I also went to Zimbabwe last year to visit my friends who run a nonprofit there. I met this co-op of women that make beaded necklaces, and we ended up doing a collaboration with them. Every piece of jewelry, whether it's in Sumba or in Zimbabwe, has a story. These women might walk an hour a day to work or two hours to fetch their water. But to see a group of women sitting at a table connecting with me – real shy at first and then slowly opening up and welcoming me into their circle, that’s everything. As we grow, it’s really important to me that we employ more women. I want to support a lot of our artisans who come from Java, which is a neighboring island, as they leave their families to come to work. Stories like this give me perspective and remind me to be grateful.
Community plays a big role in your brand. Tell me how you give back to the communities that are at the heart of your production.
Listen, I always want to do more. If I could give it all to them, I would. I met Robin Lim, founder of Bumi Sehat, when I lived in Indonesia and I could cry talking about her. She's one of the most extraordinary human beings. She's a Filipina-American woman who lives in this Balinese village called Ubud. As a midwife, she saw how many women were dying in childbirth and so she opened up a clinic. We became friends and started this ongoing collaboration where we've been able to donate quite a bit of money. We gave 30% of the necklaces that we created to the clinic and people really loved that idea. I'm really proud of the work we’ve done together.
Tell me a bit about your collections.
What really drew me to the Balinese handmade jewelry was this dot technique that I came across years ago. It's a dot/circle method, and that’s become our signature. That's what people gravitate towards. They like that they can recognize it's our brand. But like every good designer, I always strive to reinvent the wheel, which for me meant going into stones, so we created this new collection called Rasa. I love this one in particular because it allowed me to be more experimental and I like challenging myself. In a lot of my earlier collections, I was really playing with texture and shapes - those are probably some of my favorites.
The artisans you work with create the pieces themselves, but do you also collaborate with them in terms of design?
I'd like to work on that more because we don't want to be stealing their labor, so to speak. I just recently sent them some shapes and gave them the freedom to play around with the designs. What they came back with was not what I had planned, but I loved it and it’s now being added to our next collection. When it comes to collaboration, I practice that very authentically. The efforts are always joint and that’s how I run my company in LA too. I really want to hear everybody's perspective. I believe in leading from the side versus from above.

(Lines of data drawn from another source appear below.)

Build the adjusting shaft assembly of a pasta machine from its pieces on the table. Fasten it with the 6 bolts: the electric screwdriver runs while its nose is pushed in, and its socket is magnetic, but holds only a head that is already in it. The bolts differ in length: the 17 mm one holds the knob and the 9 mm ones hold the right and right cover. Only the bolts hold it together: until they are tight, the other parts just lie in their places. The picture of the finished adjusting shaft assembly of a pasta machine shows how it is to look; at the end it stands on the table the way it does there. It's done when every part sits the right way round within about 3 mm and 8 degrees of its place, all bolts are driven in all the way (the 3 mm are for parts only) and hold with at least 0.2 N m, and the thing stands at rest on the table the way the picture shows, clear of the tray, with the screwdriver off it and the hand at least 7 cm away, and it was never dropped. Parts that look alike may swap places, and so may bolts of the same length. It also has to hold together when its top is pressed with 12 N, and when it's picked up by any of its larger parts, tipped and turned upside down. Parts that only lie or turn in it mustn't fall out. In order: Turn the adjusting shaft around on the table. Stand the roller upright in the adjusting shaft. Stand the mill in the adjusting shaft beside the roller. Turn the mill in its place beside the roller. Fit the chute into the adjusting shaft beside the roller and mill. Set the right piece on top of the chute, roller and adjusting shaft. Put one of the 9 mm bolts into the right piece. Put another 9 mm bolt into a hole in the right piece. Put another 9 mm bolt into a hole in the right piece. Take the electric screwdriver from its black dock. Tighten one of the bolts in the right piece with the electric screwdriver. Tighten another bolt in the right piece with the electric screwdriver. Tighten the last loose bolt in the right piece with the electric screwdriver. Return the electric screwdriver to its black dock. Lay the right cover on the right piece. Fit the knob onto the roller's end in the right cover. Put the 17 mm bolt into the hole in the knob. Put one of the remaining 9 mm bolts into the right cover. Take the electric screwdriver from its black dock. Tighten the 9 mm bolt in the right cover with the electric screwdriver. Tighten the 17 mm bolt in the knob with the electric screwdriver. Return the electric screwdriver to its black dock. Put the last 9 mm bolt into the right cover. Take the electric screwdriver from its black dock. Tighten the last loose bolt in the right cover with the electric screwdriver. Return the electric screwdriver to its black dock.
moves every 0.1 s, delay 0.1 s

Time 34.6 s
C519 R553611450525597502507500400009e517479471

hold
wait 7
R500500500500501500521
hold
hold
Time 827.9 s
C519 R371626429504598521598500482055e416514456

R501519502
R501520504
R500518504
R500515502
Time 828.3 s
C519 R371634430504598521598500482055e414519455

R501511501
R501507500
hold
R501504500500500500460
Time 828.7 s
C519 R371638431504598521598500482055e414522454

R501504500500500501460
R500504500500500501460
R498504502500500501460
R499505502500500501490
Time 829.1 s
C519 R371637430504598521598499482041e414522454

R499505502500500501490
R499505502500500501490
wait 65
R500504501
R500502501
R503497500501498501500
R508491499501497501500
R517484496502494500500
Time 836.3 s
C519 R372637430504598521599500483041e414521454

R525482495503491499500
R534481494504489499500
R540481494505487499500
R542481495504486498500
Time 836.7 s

What do you hope people will take away from your brand when engaging with it?
I hope people understand where these pieces come from. What we don't realize is that when we buy something for a cheap price, it doesn't actually do all that good for the world. When people aren't being compensated fairly, it really trickles down to their families. We live in this fast-paced culture where we don't understand what we’re acquiring and where it comes from. So I hope that I can share the stories of the women, the men, the families that have made these pieces.
I’ve noticed that we really seem to attract good people. When I used to do trunk shows, I met teachers and doctors and community organizers and I know there’s a reason for that. I hope to always keep those kinds of people close. We're lucky because a lot of people that invest in Anna Beck, they're collectors for life. Once they're in, they're in. Some people don't know why they're drawn to our pieces, but I believe it was made for them.